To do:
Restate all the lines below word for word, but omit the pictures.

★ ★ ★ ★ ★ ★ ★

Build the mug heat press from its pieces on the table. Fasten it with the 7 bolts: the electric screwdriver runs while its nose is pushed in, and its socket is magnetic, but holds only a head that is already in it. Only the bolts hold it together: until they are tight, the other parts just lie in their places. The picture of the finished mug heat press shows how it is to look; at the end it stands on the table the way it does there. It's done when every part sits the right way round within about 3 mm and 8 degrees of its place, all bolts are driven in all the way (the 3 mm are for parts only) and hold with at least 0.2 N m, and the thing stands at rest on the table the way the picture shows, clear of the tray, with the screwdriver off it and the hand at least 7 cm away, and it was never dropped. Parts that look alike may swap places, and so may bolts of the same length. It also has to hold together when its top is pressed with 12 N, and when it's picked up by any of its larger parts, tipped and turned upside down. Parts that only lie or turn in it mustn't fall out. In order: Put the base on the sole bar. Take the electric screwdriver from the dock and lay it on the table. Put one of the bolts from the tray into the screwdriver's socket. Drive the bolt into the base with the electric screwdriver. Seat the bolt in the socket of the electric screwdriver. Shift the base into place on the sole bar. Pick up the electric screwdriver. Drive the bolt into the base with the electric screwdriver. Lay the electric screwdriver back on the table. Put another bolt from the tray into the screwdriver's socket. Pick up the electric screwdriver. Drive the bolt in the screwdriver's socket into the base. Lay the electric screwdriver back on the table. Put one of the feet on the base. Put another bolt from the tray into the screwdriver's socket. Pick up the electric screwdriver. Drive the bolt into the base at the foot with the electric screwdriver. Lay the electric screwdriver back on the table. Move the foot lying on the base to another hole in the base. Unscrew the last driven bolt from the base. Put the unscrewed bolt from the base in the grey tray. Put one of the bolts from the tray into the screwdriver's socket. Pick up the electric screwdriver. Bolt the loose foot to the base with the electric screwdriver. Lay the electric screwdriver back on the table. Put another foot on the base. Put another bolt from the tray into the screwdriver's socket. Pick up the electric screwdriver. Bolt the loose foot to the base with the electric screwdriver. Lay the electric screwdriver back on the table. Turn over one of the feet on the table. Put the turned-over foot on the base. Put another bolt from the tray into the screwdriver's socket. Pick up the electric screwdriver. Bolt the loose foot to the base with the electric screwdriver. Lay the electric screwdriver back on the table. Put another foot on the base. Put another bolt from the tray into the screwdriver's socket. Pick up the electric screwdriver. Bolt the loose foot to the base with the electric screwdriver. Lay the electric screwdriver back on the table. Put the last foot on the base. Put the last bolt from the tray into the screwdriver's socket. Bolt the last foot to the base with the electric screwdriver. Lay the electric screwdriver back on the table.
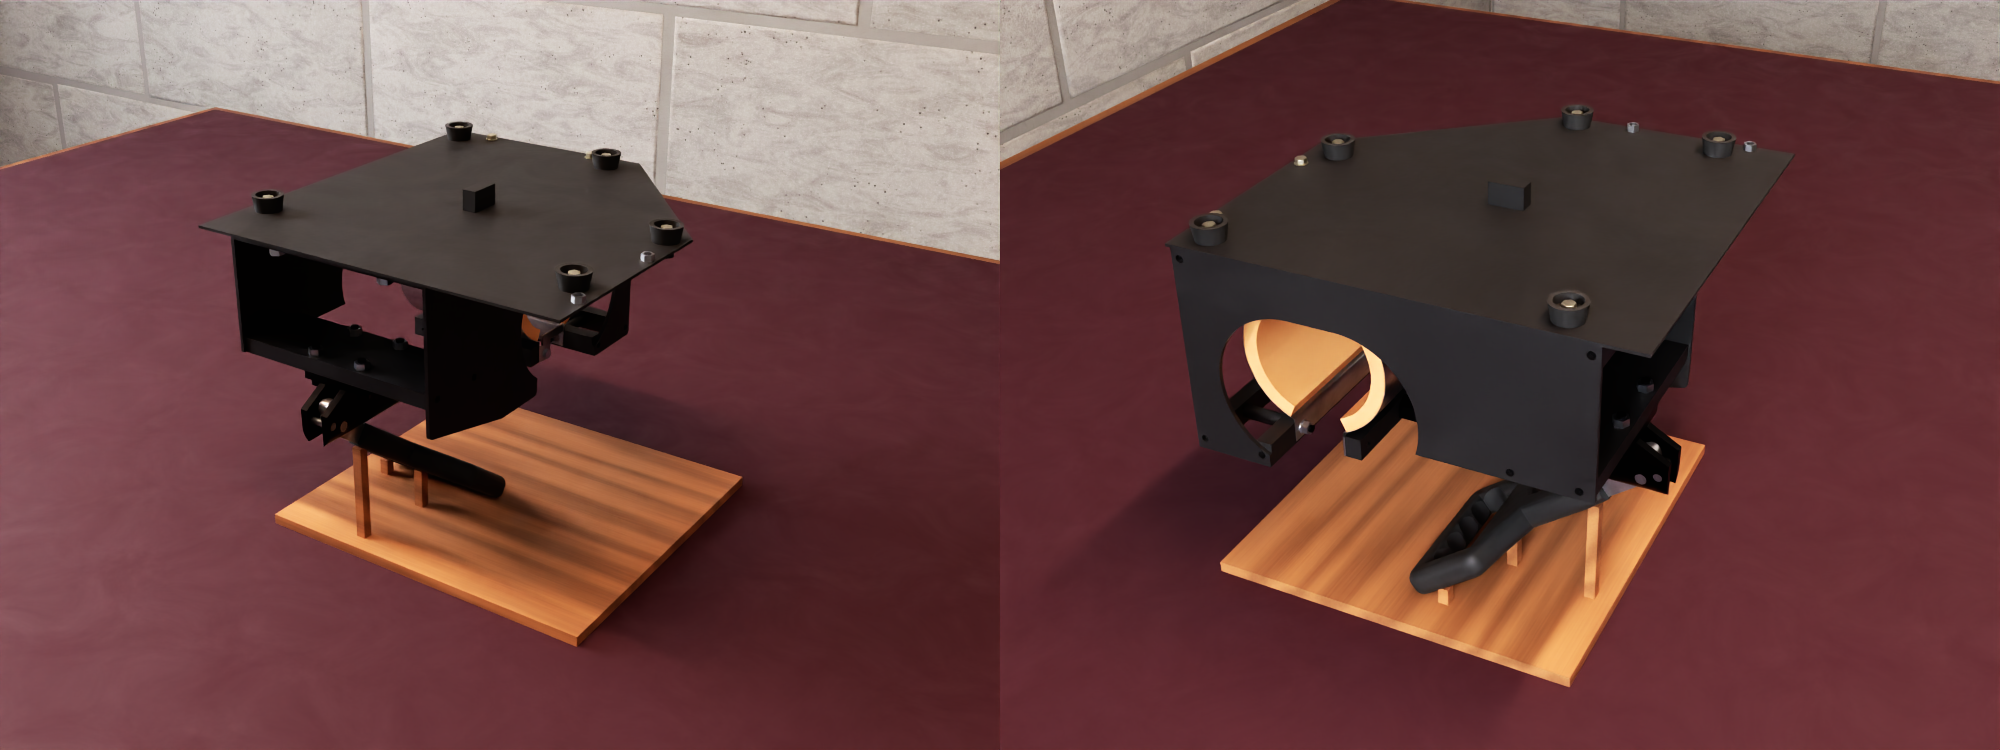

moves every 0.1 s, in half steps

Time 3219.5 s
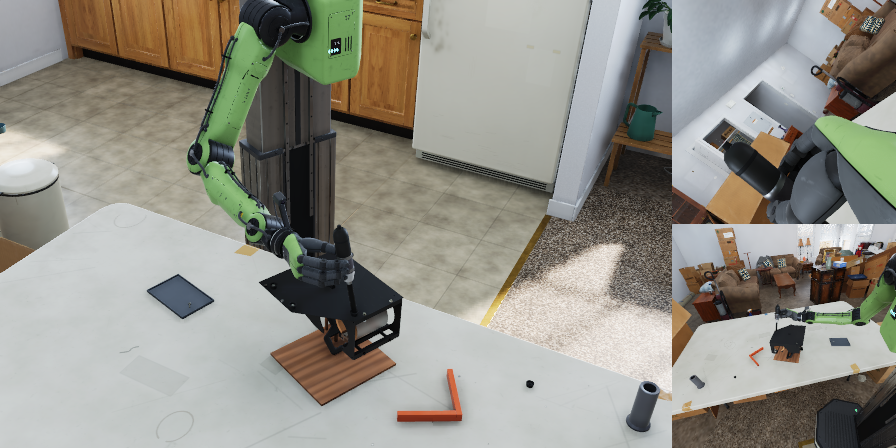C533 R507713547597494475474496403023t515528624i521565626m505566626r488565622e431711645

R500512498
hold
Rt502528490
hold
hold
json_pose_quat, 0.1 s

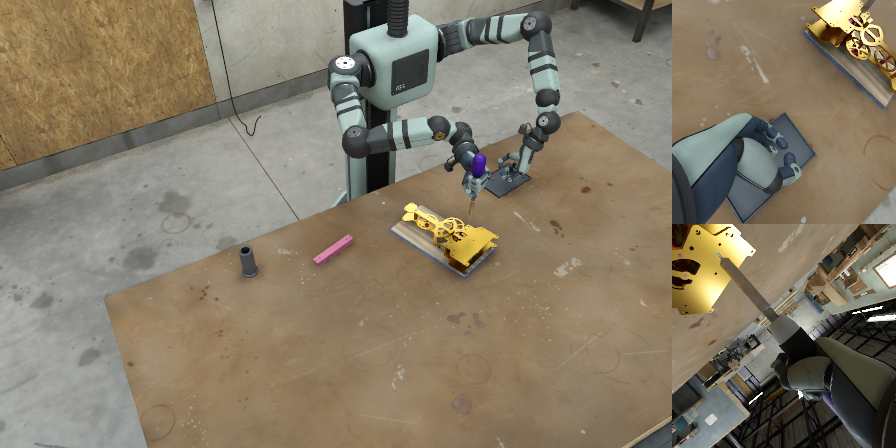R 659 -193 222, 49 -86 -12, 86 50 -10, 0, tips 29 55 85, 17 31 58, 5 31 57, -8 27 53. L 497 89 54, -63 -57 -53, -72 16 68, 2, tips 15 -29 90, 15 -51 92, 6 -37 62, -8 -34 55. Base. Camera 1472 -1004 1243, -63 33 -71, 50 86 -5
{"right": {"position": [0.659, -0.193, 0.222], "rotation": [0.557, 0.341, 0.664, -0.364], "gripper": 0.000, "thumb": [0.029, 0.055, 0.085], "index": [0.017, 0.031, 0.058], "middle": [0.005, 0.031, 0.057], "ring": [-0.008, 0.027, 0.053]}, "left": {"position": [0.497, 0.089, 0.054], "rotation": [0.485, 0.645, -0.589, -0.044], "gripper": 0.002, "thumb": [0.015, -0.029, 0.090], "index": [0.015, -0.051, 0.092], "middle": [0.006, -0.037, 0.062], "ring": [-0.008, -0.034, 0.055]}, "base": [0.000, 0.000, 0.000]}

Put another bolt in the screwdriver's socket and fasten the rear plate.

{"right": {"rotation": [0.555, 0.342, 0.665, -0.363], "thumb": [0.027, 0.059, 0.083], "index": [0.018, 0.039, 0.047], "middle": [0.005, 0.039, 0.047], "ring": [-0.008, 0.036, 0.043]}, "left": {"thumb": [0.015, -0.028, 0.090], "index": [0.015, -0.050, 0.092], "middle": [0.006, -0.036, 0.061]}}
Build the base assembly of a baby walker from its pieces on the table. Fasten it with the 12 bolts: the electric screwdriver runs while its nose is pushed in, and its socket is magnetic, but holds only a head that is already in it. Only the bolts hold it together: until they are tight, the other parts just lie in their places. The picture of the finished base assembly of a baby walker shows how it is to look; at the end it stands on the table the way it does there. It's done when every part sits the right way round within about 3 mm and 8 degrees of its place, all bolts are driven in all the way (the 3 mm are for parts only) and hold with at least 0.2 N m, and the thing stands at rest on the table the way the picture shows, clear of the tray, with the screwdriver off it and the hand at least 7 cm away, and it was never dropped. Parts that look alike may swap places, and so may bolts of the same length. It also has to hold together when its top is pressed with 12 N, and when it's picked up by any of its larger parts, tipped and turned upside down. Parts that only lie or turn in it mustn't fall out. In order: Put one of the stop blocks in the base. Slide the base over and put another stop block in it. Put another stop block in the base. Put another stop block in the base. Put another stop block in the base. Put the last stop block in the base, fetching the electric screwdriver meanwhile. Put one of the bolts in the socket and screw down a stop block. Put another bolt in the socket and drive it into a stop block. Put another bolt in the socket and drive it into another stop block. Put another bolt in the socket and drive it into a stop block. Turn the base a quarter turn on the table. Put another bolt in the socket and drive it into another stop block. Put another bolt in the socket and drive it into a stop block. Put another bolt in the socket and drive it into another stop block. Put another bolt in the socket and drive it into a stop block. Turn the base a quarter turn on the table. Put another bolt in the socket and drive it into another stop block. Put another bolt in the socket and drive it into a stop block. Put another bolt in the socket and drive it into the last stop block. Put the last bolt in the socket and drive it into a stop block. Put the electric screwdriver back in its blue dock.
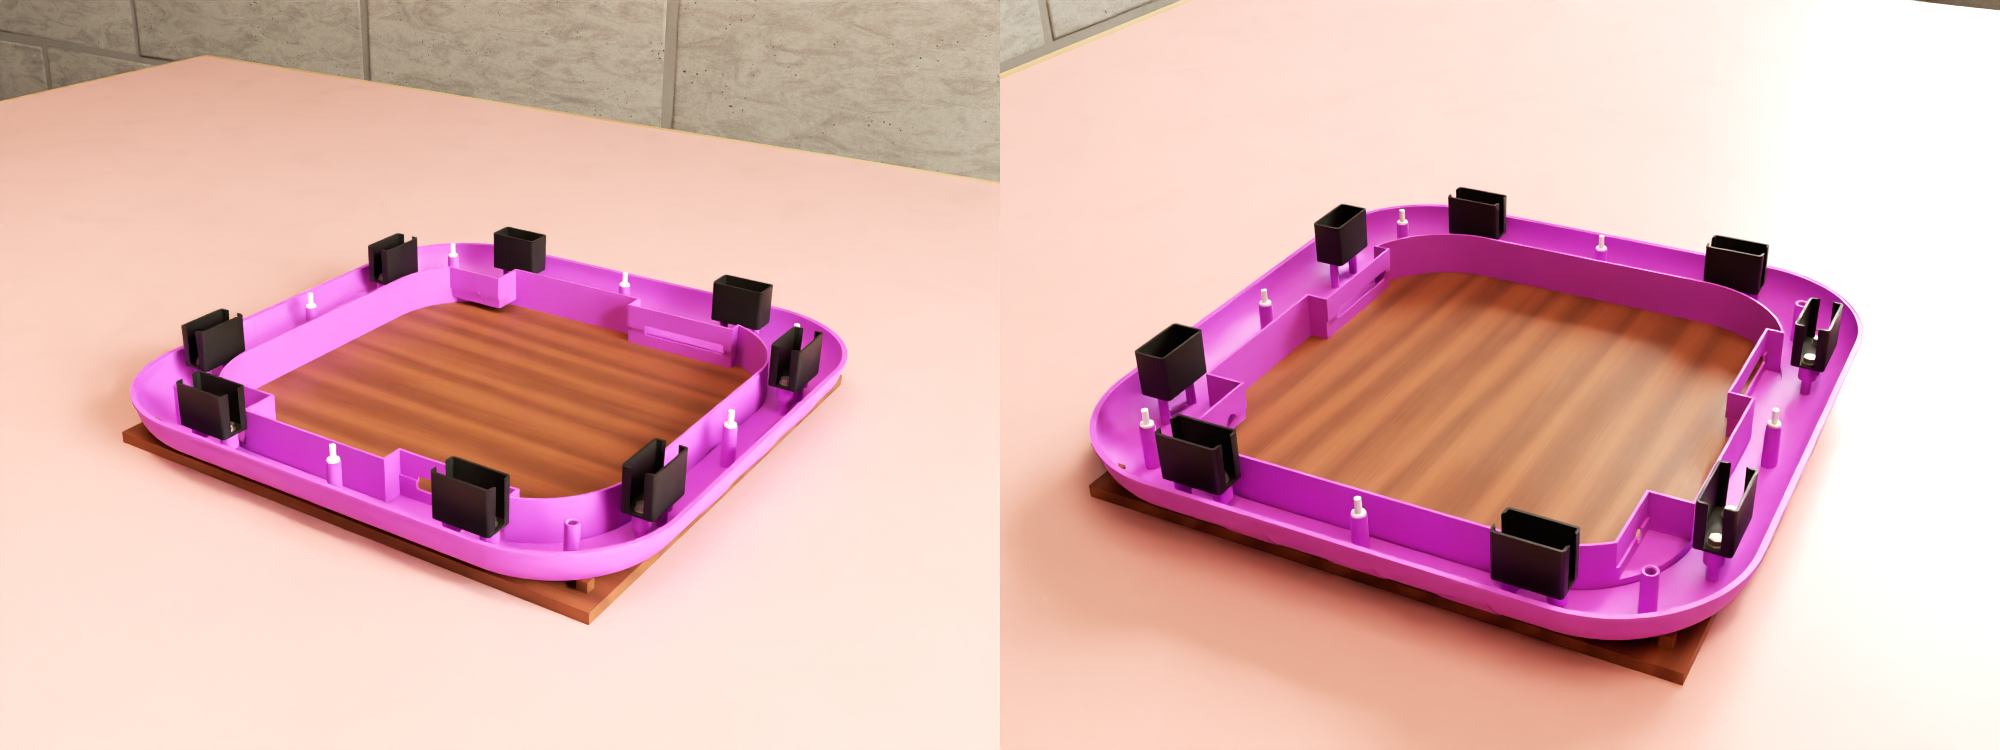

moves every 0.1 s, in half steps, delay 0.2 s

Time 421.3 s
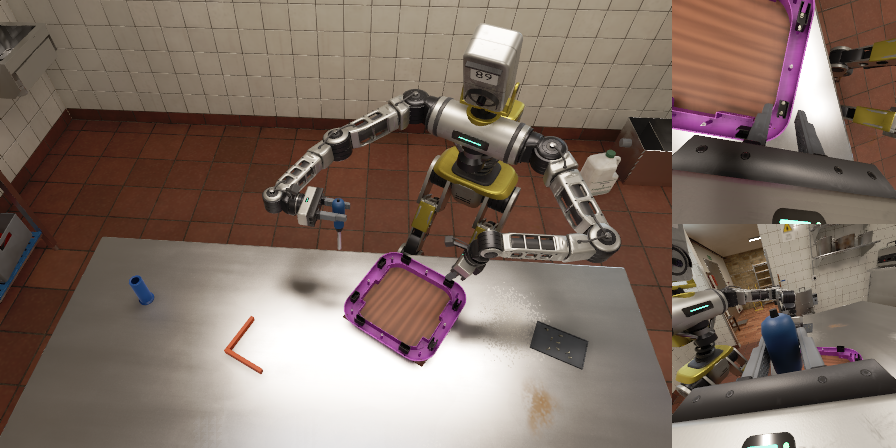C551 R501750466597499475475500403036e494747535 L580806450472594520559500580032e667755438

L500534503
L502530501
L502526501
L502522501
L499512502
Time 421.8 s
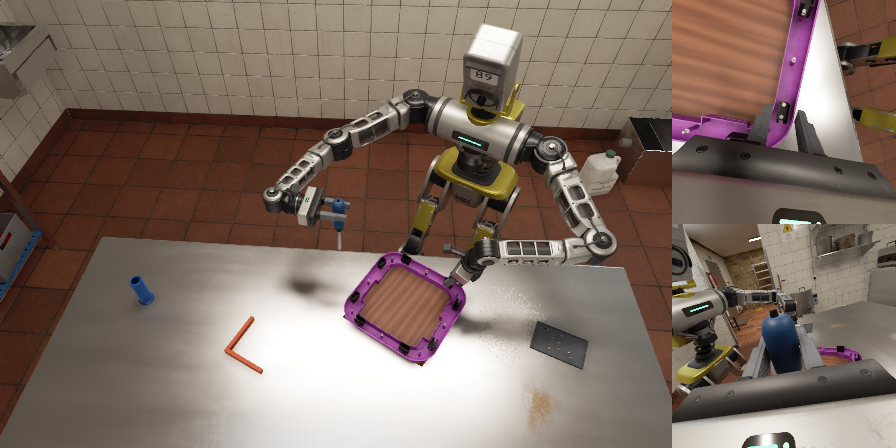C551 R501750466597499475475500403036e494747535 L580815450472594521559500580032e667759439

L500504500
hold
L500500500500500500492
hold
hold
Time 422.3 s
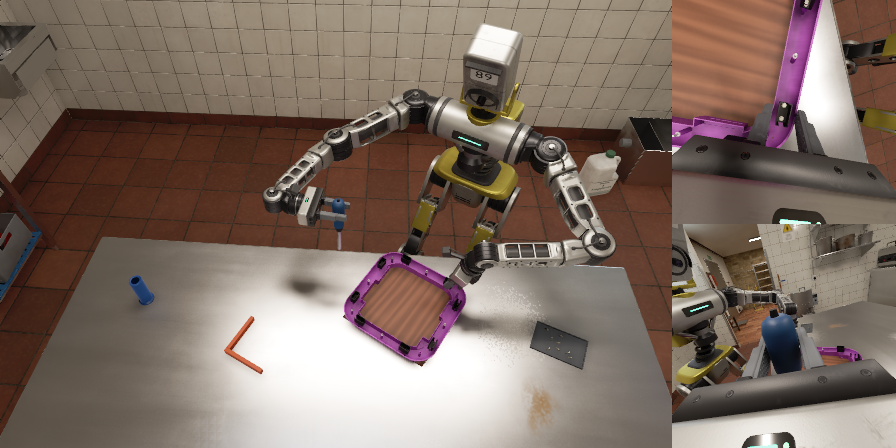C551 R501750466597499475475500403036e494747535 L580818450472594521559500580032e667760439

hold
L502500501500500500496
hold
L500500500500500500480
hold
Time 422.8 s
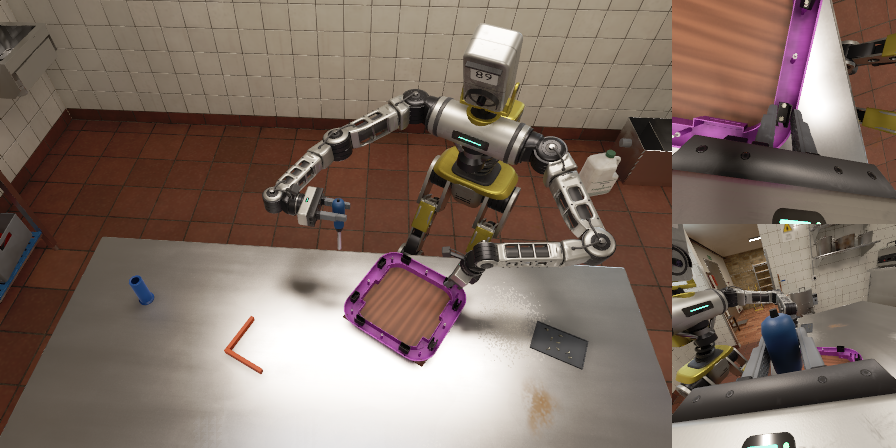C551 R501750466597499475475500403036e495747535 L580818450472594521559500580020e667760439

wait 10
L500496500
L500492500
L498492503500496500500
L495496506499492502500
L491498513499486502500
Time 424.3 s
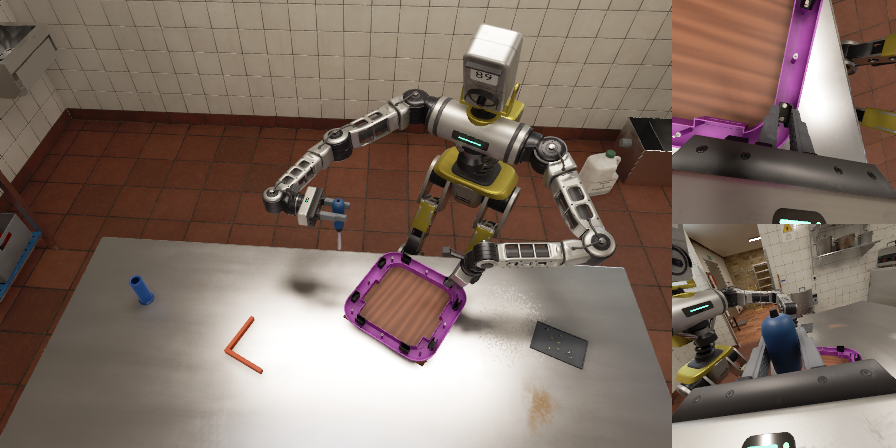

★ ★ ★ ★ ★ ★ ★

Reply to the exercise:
Build the mug heat press from its pieces on the table. Fasten it with the 7 bolts: the electric screwdriver runs while its nose is pushed in, and its socket is magnetic, but holds only a head that is already in it. Only the bolts hold it together: until they are tight, the other parts just lie in their places. The picture of the finished mug heat press shows how it is to look; at the end it stands on the table the way it does there. It's done when every part sits the right way round within about 3 mm and 8 degrees of its place, all bolts are driven in all the way (the 3 mm are for parts only) and hold with at least 0.2 N m, and the thing stands at rest on the table the way the picture shows, clear of the tray, with the screwdriver off it and the hand at least 7 cm away, and it was never dropped. Parts that look alike may swap places, and so may bolts of the same length. It also has to hold together when its top is pressed with 12 N, and when it's picked up by any of its larger parts, tipped and turned upside down. Parts that only lie or turn in it mustn't fall out. In order: Put the base on the sole bar. Take the electric screwdriver from the dock and lay it on the table. Put one of the bolts from the tray into the screwdriver's socket. Drive the bolt into the base with the electric screwdriver. Seat the bolt in the socket of the electric screwdriver. Shift the base into place on the sole bar. Pick up the electric screwdriver. Drive the bolt into the base with the electric screwdriver. Lay the electric screwdriver back on the table. Put another bolt from the tray into the screwdriver's socket. Pick up the electric screwdriver. Drive the bolt in the screwdriver's socket into the base. Lay the electric screwdriver back on the table. Put one of the feet on the base. Put another bolt from the tray into the screwdriver's socket. Pick up the electric screwdriver. Drive the bolt into the base at the foot with the electric screwdriver. Lay the electric screwdriver back on the table. Move the foot lying on the base to another hole in the base. Unscrew the last driven bolt from the base. Put the unscrewed bolt from the base in the grey tray. Put one of the bolts from the tray into the screwdriver's socket. Pick up the electric screwdriver. Bolt the loose foot to the base with the electric screwdriver. Lay the electric screwdriver back on the table. Put another foot on the base. Put another bolt from the tray into the screwdriver's socket. Pick up the electric screwdriver. Bolt the loose foot to the base with the electric screwdriver. Lay the electric screwdriver back on the table. Turn over one of the feet on the table. Put the turned-over foot on the base. Put another bolt from the tray into the screwdriver's socket. Pick up the electric screwdriver. Bolt the loose foot to the base with the electric screwdriver. Lay the electric screwdriver back on the table. Put another foot on the base. Put another bolt from the tray into the screwdriver's socket. Pick up the electric screwdriver. Bolt the loose foot to the base with the electric screwdriver. Lay the electric screwdriver back on the table. Put the last foot on the base. Put the last bolt from the tray into the screwdriver's socket. Bolt the last foot to the base with the electric screwdriver. Lay the electric screwdriver back on the table.

moves every 0.1 s, in half steps

Time 3219.5 s
C533 R507713547597494475474496403023t515528624i521565626m505566626r488565622e431711645

R500512498
hold
Rt502528490
hold
hold
json_pose_quat, 0.1 s

R 659 -193 222, 49 -86 -12, 86 50 -10, 0, tips 29 55 85, 17 31 58, 5 31 57, -8 27 53. L 497 89 54, -63 -57 -53, -72 16 68, 2, tips 15 -29 90, 15 -51 92, 6 -37 62, -8 -34 55. Base. Camera 1472 -1004 1243, -63 33 -71, 50 86 -5
{"right": {"position": [0.659, -0.193, 0.222], "rotation": [0.557, 0.341, 0.664, -0.364], "gripper": 0.000, "thumb": [0.029, 0.055, 0.085], "index": [0.017, 0.031, 0.058], "middle": [0.005, 0.031, 0.057], "ring": [-0.008, 0.027, 0.053]}, "left": {"position": [0.497, 0.089, 0.054], "rotation": [0.485, 0.645, -0.589, -0.044], "gripper": 0.002, "thumb": [0.015, -0.029, 0.090], "index": [0.015, -0.051, 0.092], "middle": [0.006, -0.037, 0.062], "ring": [-0.008, -0.034, 0.055]}, "base": [0.000, 0.000, 0.000]}

Put another bolt in the screwdriver's socket and fasten the rear plate.

{"right": {"rotation": [0.555, 0.342, 0.665, -0.363], "thumb": [0.027, 0.059, 0.083], "index": [0.018, 0.039, 0.047], "middle": [0.005, 0.039, 0.047], "ring": [-0.008, 0.036, 0.043]}, "left": {"thumb": [0.015, -0.028, 0.090], "index": [0.015, -0.050, 0.092], "middle": [0.006, -0.036, 0.061]}}
Build the base assembly of a baby walker from its pieces on the table. Fasten it with the 12 bolts: the electric screwdriver runs while its nose is pushed in, and its socket is magnetic, but holds only a head that is already in it. Only the bolts hold it together: until they are tight, the other parts just lie in their places. The picture of the finished base assembly of a baby walker shows how it is to look; at the end it stands on the table the way it does there. It's done when every part sits the right way round within about 3 mm and 8 degrees of its place, all bolts are driven in all the way (the 3 mm are for parts only) and hold with at least 0.2 N m, and the thing stands at rest on the table the way the picture shows, clear of the tray, with the screwdriver off it and the hand at least 7 cm away, and it was never dropped. Parts that look alike may swap places, and so may bolts of the same length. It also has to hold together when its top is pressed with 12 N, and when it's picked up by any of its larger parts, tipped and turned upside down. Parts that only lie or turn in it mustn't fall out. In order: Put one of the stop blocks in the base. Slide the base over and put another stop block in it. Put another stop block in the base. Put another stop block in the base. Put another stop block in the base. Put the last stop block in the base, fetching the electric screwdriver meanwhile. Put one of the bolts in the socket and screw down a stop block. Put another bolt in the socket and drive it into a stop block. Put another bolt in the socket and drive it into another stop block. Put another bolt in the socket and drive it into a stop block. Turn the base a quarter turn on the table. Put another bolt in the socket and drive it into another stop block. Put another bolt in the socket and drive it into a stop block. Put another bolt in the socket and drive it into another stop block. Put another bolt in the socket and drive it into a stop block. Turn the base a quarter turn on the table. Put another bolt in the socket and drive it into another stop block. Put another bolt in the socket and drive it into a stop block. Put another bolt in the socket and drive it into the last stop block. Put the last bolt in the socket and drive it into a stop block. Put the electric screwdriver back in its blue dock.

moves every 0.1 s, in half steps, delay 0.2 s

Time 421.3 s
C551 R501750466597499475475500403036e494747535 L580806450472594520559500580032e667755438

L500534503
L502530501
L502526501
L502522501
L499512502
Time 421.8 s
C551 R501750466597499475475500403036e494747535 L580815450472594521559500580032e667759439

L500504500
hold
L500500500500500500492
hold
hold
Time 422.3 s
C551 R501750466597499475475500403036e494747535 L580818450472594521559500580032e667760439

hold
L502500501500500500496
hold
L500500500500500500480
hold
Time 422.8 s
C551 R501750466597499475475500403036e495747535 L580818450472594521559500580020e667760439

wait 10
L500496500
L500492500
L498492503500496500500
L495496506499492502500
L491498513499486502500
Time 424.3 s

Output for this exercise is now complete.